As necessárias e duras operações policiais do BOPE, os policiais mais bem treinados para situações extrema, foram tratadas em Tropa de Elite, uma denúncia radical, que exibe o cheiro podre das relações entre política, polícia, estado corrompido e a miséria social no Brasil. Todos são acusados, do Governador do Estado ao funcionário público da polícia (sejam delegados, aumentando sua renda com práticas desumanas de exploração e morte, seja um simples policial pronto a cumprir ordens de matar também por alguns trocados em submissão aos superiores).

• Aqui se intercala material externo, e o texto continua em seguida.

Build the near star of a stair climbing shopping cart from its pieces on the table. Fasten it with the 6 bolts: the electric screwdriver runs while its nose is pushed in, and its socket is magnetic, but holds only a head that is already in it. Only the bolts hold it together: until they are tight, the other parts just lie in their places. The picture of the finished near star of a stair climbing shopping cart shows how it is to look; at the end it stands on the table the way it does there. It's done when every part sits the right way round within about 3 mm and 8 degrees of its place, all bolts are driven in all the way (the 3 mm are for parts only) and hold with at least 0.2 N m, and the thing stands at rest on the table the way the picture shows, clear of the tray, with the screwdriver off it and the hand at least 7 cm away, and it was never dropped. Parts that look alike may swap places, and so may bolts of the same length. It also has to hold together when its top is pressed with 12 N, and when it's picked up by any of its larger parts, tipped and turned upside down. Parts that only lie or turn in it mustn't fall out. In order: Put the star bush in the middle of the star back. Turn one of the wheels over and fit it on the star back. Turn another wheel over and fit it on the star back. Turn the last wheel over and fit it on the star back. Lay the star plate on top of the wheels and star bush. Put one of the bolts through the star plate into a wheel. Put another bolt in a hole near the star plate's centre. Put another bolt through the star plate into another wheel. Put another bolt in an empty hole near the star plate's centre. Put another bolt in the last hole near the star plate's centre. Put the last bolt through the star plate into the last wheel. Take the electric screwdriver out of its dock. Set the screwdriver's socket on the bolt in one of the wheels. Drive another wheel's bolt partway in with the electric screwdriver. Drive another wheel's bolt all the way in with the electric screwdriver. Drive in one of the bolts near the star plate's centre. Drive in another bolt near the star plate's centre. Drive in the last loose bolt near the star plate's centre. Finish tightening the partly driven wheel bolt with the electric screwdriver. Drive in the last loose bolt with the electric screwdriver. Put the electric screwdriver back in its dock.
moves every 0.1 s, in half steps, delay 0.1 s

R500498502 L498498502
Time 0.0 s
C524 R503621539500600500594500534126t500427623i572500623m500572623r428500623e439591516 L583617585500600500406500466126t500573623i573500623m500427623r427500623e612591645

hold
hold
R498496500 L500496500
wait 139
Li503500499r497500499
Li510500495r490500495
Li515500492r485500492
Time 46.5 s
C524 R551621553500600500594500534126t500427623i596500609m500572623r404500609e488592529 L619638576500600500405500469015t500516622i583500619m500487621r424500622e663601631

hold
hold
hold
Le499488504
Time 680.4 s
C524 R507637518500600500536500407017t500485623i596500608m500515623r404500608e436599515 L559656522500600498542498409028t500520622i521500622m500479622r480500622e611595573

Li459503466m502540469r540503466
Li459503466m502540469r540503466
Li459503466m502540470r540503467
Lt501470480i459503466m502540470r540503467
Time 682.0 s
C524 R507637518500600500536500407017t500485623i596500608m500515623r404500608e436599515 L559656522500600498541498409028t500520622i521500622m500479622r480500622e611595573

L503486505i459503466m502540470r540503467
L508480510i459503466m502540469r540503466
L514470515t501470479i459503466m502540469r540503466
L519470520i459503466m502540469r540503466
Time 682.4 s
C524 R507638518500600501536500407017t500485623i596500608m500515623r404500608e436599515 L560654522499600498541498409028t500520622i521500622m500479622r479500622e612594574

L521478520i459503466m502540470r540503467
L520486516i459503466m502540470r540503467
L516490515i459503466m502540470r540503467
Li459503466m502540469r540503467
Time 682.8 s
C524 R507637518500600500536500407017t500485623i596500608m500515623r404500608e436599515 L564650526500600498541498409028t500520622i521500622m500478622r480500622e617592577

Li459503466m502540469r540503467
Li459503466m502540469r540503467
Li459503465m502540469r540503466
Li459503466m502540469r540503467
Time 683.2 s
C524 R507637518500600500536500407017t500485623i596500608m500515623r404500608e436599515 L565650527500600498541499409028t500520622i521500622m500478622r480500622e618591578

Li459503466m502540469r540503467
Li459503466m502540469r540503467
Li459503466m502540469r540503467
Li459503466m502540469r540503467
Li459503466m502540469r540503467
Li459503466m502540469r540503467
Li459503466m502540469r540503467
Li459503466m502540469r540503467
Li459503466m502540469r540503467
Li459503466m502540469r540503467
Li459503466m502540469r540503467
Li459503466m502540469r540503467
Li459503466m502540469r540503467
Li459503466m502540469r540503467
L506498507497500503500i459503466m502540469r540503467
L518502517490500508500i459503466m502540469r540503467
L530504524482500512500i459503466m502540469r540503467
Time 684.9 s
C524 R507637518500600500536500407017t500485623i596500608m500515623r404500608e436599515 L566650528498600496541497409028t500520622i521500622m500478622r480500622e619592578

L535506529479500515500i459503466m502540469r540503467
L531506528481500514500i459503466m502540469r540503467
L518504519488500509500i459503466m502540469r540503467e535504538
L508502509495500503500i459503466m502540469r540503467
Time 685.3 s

A impactante grosseria da realidade, a frieza dos assassinatos, a desumanização das relações sociais e as práticas políticas e políticas para lá de apodrecidas que sustentam este mundo, são tratadas esteticamente com a mesma matéria da violência com que se fabrica a realidade. Sem o impacto sonoro e visual turbulento, seja das armas pesadas, dos assassinatos frios e mecânicos, dos estupros desumanos, das jogatinas políticas cínicas e imorais, das relações pessoais à beira da destruição, demonstram sim esta dura realidade.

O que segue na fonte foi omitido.